Romar admits that Ross could be more aggressive on the offensive end of the floor but isn’t necessarily looking for him to have the constant push of, say, a Tony Wroten Jr.
“If he created more situations where he slashed more and put more pressure on the defense, it would make him a better player,” Romar said. “He’s aware of that, and I think he’s working on it.”
If Ross is perceived as something short of an aggressor on the basketball court, it may have something to do with his natural personality. The Portland native is rather quiet and doesn’t appear to be comfortable giving interviews.
In high school, he usually was a secondary scoring option behind NCAA Division I recruits. At Portland’s Jefferson High, Ross played with Terrence Jones (now a Kentucky sophomore) and at Maryland’s Montrose Christian, he had Mouphtaou Yarou (Villanova) and Josh Hairston (Duke) as teammates. He spent last season playing in the shadow of Thomas and Matthew Bryan-Amaning and has mostly given way to Wroten this season.
Ross admits that he hasn’t been asked to be a primary scorer since middle school and early in his high school career, but added that he doesn’t consider himself just a complimentary option.
“I don’t know if you can say (I’m) comfortable with it,” he said of being a secondary scorer. “It’s just something that I work on: to do my role, whatever that role is. But I also try to be a primary scorer on the team.”
There have been stretches of games when Ross can take over, like when he made six 3-pointers in a win over the University of Portland, when he hit some big shots at the end of the recent victory at Utah, and, of course, in the North Carolina game last March.
“If I absolutely need to, if there’s a mismatch on me, then that’s when I’m comfortable,” he said. “If it’s going to be hard for a defender to stop me, that’s when I call for the ball. I’m never trying to monopolize the ball or ball-hog or anything like that. I’m trying to make sure my team is doing what we need to do to win.”

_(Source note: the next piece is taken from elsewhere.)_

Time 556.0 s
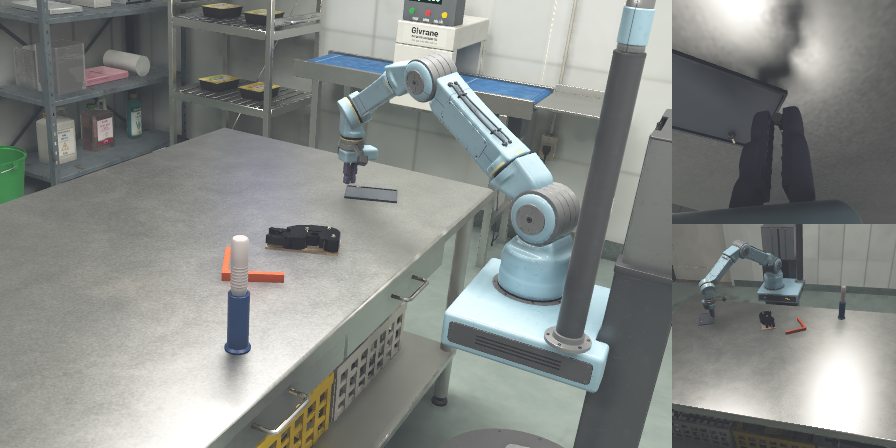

Despite high-profile teammates at every level, Ross has been under the microscope for most of his playing career. He helped lead Jefferson High to an Oregon state title as a sophomore, then transferred to Montrose Christian in Maryland and played a season-and-a-half there before returning to Portland for the second half of his senior season. He was ruled ineligible and didn’t play during that 2009-10 Jefferson season but was still making headlines after backing out of his oral commitment to the University of Maryland.

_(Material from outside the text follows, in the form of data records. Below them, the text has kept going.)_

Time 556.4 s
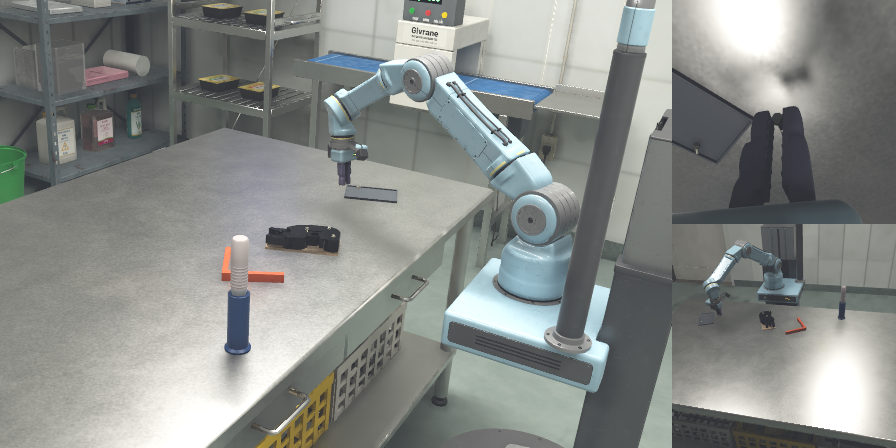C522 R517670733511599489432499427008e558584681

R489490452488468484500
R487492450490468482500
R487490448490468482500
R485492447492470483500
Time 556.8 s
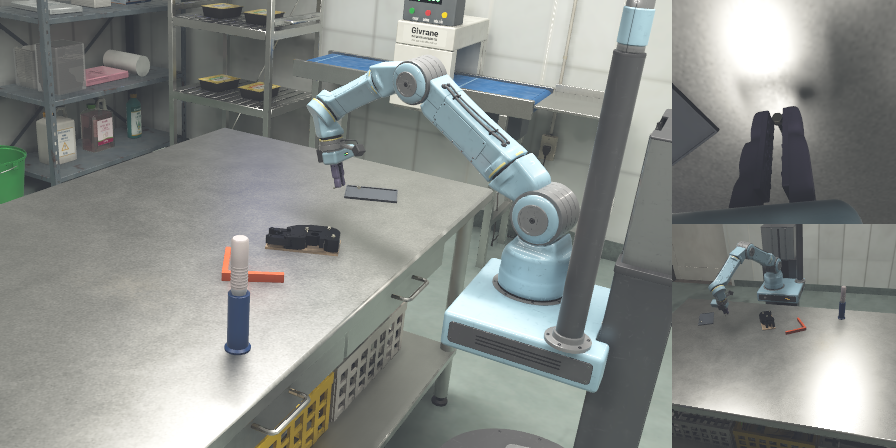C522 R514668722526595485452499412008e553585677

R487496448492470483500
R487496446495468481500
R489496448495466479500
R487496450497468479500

Ross, who now says he rushed into his original college commitment, weighed offers from Duke, Kansas and Kentucky before deciding to go to UW.
“I definitely think that I made the right decision,” said Ross, who is projected as a mid-first-round pick should he decide to enter the 2012 NBA draft.
Now that he is a Husky, Ross has tantalized and left fans wanting more. While some may be expecting 25 points and 10 rebounds night in and night out, the silky-smooth soph is content with the offense he’s been providing this season.
“It’s not anything that I’m trying to change,” Ross said. “I’m just glad that we’re out here finding ways to win. Whatever it takes for the team to win, I’m just happy to do that.”